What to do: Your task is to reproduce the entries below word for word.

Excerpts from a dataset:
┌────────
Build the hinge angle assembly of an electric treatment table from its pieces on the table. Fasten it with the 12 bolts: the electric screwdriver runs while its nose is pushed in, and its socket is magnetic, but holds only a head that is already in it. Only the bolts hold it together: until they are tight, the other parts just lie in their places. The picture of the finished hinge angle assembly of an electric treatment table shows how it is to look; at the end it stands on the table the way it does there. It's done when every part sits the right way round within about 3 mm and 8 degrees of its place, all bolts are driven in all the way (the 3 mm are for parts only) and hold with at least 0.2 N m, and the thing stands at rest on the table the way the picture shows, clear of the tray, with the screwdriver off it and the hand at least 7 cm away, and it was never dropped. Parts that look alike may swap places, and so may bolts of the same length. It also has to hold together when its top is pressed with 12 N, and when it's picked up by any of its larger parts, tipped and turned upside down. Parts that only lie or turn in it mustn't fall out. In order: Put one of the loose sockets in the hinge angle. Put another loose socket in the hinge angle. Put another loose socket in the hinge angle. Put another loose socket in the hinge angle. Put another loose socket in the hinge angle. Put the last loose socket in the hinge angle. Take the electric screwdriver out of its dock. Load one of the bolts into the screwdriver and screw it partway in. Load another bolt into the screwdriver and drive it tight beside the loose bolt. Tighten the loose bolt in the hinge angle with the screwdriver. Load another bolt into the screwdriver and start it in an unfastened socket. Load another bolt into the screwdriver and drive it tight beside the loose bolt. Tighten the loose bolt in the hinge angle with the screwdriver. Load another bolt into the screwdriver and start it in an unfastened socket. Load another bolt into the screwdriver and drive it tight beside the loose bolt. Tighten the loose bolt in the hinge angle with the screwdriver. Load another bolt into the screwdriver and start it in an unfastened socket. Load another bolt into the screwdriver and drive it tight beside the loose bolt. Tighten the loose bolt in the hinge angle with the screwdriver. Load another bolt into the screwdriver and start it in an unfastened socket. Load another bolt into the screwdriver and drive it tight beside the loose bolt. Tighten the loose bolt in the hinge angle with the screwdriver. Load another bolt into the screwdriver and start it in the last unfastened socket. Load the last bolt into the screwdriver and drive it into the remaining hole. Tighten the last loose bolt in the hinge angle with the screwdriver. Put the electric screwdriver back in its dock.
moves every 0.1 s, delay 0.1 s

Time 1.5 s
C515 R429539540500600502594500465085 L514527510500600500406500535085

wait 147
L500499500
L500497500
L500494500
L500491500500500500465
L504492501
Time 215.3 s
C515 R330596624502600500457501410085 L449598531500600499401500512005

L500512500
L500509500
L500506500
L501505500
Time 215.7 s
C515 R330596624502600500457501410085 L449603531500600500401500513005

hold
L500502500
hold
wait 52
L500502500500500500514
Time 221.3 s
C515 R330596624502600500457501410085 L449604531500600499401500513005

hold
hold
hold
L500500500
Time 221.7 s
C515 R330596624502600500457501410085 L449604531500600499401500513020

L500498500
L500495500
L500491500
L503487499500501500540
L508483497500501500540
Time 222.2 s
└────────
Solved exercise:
Build the hinge angle assembly of an electric treatment table from its pieces on the table. Fasten it with the 12 bolts: the electric screwdriver runs while its nose is pushed in, and its socket is magnetic, but holds only a head that is already in it. Only the bolts hold it together: until they are tight, the other parts just lie in their places. The picture of the finished hinge angle assembly of an electric treatment table shows how it is to look; at the end it stands on the table the way it does there. It's done when every part sits the right way round within about 3 mm and 8 degrees of its place, all bolts are driven in all the way (the 3 mm are for parts only) and hold with at least 0.2 N m, and the thing stands at rest on the table the way the picture shows, clear of the tray, with the screwdriver off it and the hand at least 7 cm away, and it was never dropped. Parts that look alike may swap places, and so may bolts of the same length. It also has to hold together when its top is pressed with 12 N, and when it's picked up by any of its larger parts, tipped and turned upside down. Parts that only lie or turn in it mustn't fall out. In order: Put one of the loose sockets in the hinge angle. Put another loose socket in the hinge angle. Put another loose socket in the hinge angle. Put another loose socket in the hinge angle. Put another loose socket in the hinge angle. Put the last loose socket in the hinge angle. Take the electric screwdriver out of its dock. Load one of the bolts into the screwdriver and screw it partway in. Load another bolt into the screwdriver and drive it tight beside the loose bolt. Tighten the loose bolt in the hinge angle with the screwdriver. Load another bolt into the screwdriver and start it in an unfastened socket. Load another bolt into the screwdriver and drive it tight beside the loose bolt. Tighten the loose bolt in the hinge angle with the screwdriver. Load another bolt into the screwdriver and start it in an unfastened socket. Load another bolt into the screwdriver and drive it tight beside the loose bolt. Tighten the loose bolt in the hinge angle with the screwdriver. Load another bolt into the screwdriver and start it in an unfastened socket. Load another bolt into the screwdriver and drive it tight beside the loose bolt. Tighten the loose bolt in the hinge angle with the screwdriver. Load another bolt into the screwdriver and start it in an unfastened socket. Load another bolt into the screwdriver and drive it tight beside the loose bolt. Tighten the loose bolt in the hinge angle with the screwdriver. Load another bolt into the screwdriver and start it in the last unfastened socket. Load the last bolt into the screwdriver and drive it into the remaining hole. Tighten the last loose bolt in the hinge angle with the screwdriver. Put the electric screwdriver back in its dock.
moves every 0.1 s, delay 0.1 s

Time 1.5 s
C515 R429539540500600502594500465085 L514527510500600500406500535085

wait 147
L500499500
L500497500
L500494500
L500491500500500500465
L504492501
Time 215.3 s
C515 R330596624502600500457501410085 L449598531500600499401500512005

L500512500
L500509500
L500506500
L501505500
Time 215.7 s
C515 R330596624502600500457501410085 L449603531500600500401500513005

hold
L500502500
hold
wait 52
L500502500500500500514
Time 221.3 s
C515 R330596624502600500457501410085 L449604531500600499401500513005

hold
hold
hold
L500500500
Time 221.7 s
C515 R330596624502600500457501410085 L449604531500600499401500513020

L500498500
L500495500
L500491500
L503487499500501500540
L508483497500501500540
Time 222.2 s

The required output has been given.